穏やかな冬の日差しのなか、笹塚区民会館の和室に集まったのは22名。
うち初参加の方は6名で、いずれにしても22名全員が大の和菓子好き。
初参加さんも、再会を喜ぶリピ参加さんも、持ち寄った宿題(難問)の和菓子をきっかけにおしゃべりに花が咲く3時間少々。
しきりの悪い主催者を攻めることなく、みんなピカピカの笑顔でさまざまな“あん”のお菓子を頬張っていらっしゃいました。
この日、会でご用意したお菓子は次の四品+ひと品。
・名古屋「亀広良」から冬の銘菓“うすらひ”
・富ヶ谷「岬屋」から“蜜栗”
・逗子「こよみ」“丹波(春日)大納言のお汁粉”と鎌倉「麩帆」の“粟麩”の共演で“粟麩しるこ”。
そしてそして。
・逗子「こよみ」によるこの日のためだけに特別調製した「全粒粉のどらやき」!
北海道産小麦全粒粉を5割以上使った生地にほぼ渋を切らずに仕上げた粒あんを挟んだ、チャレンジ魂あふれるひと品。
このどらやきについては後日、別項で書く予定ですが、ホントにご厚意だけで短期間のうちに予定変更、紆余曲折、さまざまな材料を使い、試行錯誤を重ねていただいた特別などらやきなのでした。
もうひとつは
会員のまえばしさんとTMさんがご提供くださった、
世にもレアなあの吉祥寺「おざさ」の羊羹。
なんと夜も開けぬ午前2時に起きて購入されたという、それはそれは貴重な逸品も登場しました。
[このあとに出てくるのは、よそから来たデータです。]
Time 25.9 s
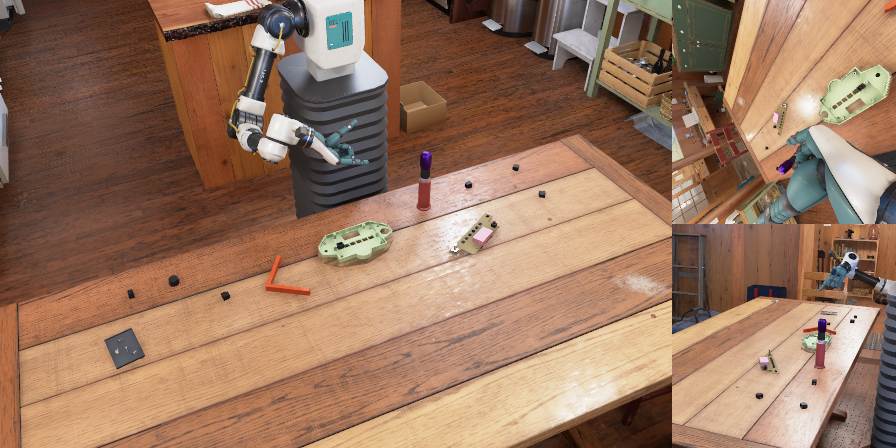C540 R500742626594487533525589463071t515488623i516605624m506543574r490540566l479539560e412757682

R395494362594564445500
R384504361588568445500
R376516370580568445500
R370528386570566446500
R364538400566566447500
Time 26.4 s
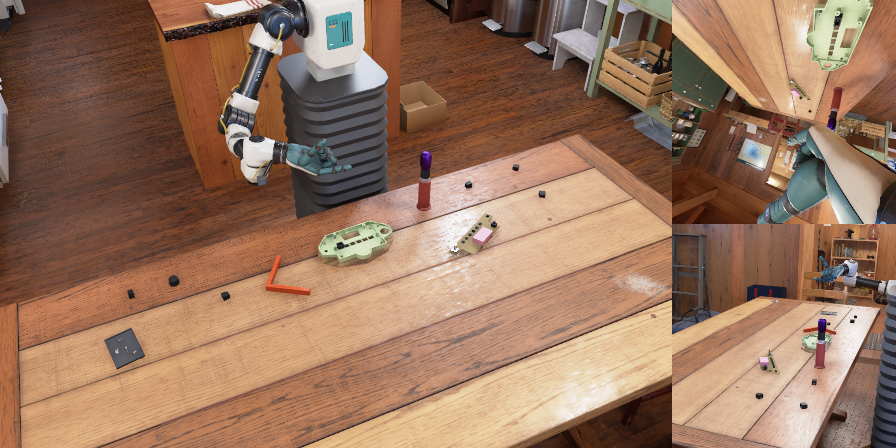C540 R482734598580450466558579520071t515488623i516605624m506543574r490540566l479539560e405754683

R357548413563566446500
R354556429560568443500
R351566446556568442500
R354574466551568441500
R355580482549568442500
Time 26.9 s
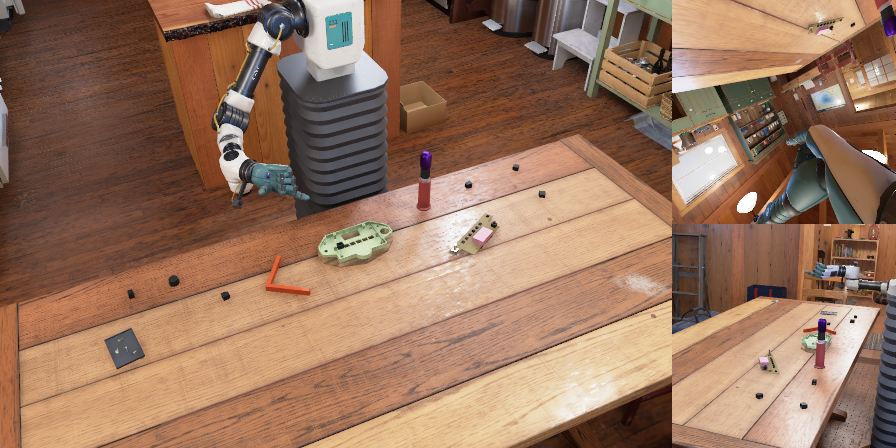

撮る前に食べてしまった・・・残りひとくちで慌てて撮影
さて。今回のテーマは「和菓子食わず嫌いの友人へのあんこもの」。
種類を問わず、好きなものを各自1000円程度で持ってきてね、とお願いしたところ、これがまあ各自各様。
ひとつとして重なることはなく、それぞれが魅力あふれる和の菓子を持参してくださいました。
テーマを設定するにあたり
「参加者が頭をヒネるテーマ」と「それぞれの反応が異なるであろう」という出題者の意図がありました。ワタシ自身、こういった質問を世間話のひとつとして受けることもありますが、自らそういった努力をしたことは皆無。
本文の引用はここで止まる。